The application centres on the allegations that well-known philanthropist and stock broker Sidney Frankel abused at least eight men and a woman more than two decades ago when they were children.

The allegations surfaced last year when brother and sister Paul Diamond and Nicole Levenstein called on the public to find other victims of Frankel’s alleged abuse.

The now-eight alleged victims have instituted civil claims against Frankel because they do not have the option to criminally charge him as the sexual crimes act at the time defined what happened to them as indecent assault.

In South African law, such crimes committed more than 20 years ago may not be prosecuted, unlike the charge of rape, which never prescribes.

However, Levitt’s team argues that this is not in line with the constitution and if the crimes had been committed after the Criminal Law Amendment Act of 2007, they would have been classified as rape and therefore never prescribed.

The application’s founding affidavit, written from the perspective of Diamond and the seven other complainants, explains: “It would be unjust and unfair to deprive the victims of such abuse from being able to ensure their perpetrators stand trial, and if convicted, are appropriately punished.”

It further added: “It is of paramount importance to establish a regime against all kinds of sexual violations and sexual assault, but particularly crimes of a sexual nature committed against children as these crimes are regarded as particularly abhorrent in society. It stands to reason that we are not only victims of sexual abuse, but also have to forego justice because of the absolute bar set by section 18 of the Criminal Procedure Act.”

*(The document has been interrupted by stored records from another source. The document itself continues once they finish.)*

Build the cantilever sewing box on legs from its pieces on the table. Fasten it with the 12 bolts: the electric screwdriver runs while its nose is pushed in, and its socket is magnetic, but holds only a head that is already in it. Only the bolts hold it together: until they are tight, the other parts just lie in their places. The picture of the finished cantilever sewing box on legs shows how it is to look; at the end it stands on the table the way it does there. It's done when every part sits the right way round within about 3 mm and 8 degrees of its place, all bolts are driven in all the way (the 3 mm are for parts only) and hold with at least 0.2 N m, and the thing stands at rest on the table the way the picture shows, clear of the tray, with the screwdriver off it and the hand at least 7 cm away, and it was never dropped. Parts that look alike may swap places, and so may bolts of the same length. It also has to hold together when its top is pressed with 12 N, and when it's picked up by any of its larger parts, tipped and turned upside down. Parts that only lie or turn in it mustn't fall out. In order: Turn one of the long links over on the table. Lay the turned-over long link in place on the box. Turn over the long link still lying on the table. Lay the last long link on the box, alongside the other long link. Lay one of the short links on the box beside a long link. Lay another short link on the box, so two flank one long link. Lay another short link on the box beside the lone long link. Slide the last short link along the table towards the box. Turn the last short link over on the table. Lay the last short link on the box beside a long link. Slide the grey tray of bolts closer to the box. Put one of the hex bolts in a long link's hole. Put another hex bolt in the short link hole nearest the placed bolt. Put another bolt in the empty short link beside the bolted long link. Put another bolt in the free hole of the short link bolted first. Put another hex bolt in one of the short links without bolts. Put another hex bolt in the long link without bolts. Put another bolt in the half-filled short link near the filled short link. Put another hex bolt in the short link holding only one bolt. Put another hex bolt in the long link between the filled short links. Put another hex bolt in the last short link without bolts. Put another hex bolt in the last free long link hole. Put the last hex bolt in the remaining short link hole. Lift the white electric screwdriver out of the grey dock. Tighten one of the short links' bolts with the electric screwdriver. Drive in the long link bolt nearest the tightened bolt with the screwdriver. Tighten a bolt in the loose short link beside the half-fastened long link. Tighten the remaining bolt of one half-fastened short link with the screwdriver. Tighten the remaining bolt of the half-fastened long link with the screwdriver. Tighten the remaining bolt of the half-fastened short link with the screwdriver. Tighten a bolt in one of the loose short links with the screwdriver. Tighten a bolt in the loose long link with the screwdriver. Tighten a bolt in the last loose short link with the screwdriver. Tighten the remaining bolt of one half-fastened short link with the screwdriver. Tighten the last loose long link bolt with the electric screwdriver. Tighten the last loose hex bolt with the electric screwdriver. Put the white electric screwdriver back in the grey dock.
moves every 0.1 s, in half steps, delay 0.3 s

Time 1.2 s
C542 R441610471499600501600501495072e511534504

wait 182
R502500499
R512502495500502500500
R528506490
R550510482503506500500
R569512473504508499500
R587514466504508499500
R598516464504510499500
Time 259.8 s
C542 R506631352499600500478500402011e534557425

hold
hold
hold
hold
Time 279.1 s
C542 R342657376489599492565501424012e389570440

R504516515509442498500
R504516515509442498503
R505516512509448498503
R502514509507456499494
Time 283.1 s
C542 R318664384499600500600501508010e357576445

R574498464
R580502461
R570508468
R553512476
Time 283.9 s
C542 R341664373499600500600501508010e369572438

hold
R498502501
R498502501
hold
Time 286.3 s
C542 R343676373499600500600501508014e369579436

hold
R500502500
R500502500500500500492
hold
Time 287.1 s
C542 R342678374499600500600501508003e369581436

The affidavit also explains why the group has chosen to forego an application at the lower courts. “We simply cannot afford – emotionally and financially – a long, drawn-out process involving a number of courts considering our constitutional complaint, and only thereafter for criminal proceedings to be initiated.”

Attached to the application is an expert report explaining how victims of child abuse would often not report crimes against them – sometimes only decades later – based on numerous factors.

“This is not just about the victims of Sidney Frankel. Every day, adults who were abused as children are having their cases nolle prosequi (thrown out). Every day, perpetrators guilty of these crimes are escaping,” Levitt told Cape Times sister paper The Star.

The application was also served on Justice Minister Michael Masutha, Gauteng Director of Public Prosecutions advocate Andrew Chauke and Frankel.

Billy Gundelfinger, for Frankel, said the matter would be opposed. He declined to comment further, but he has denied the allegations against Frankel.

Lisa Vetten, research associate at Wits University’s Institute for Social and Economic Research, said: “It shows how standards and values have changed over the years, and it could be important for cases that would now be thought of as rapes.”

Regarding the request to directly access the Constitutional Court, Vetten said Frankel’s advanced age would be taken into account on whether the court accepts it.

She also said it was notable that the complainants had expressed how they could not handle a lengthy, multicourt process.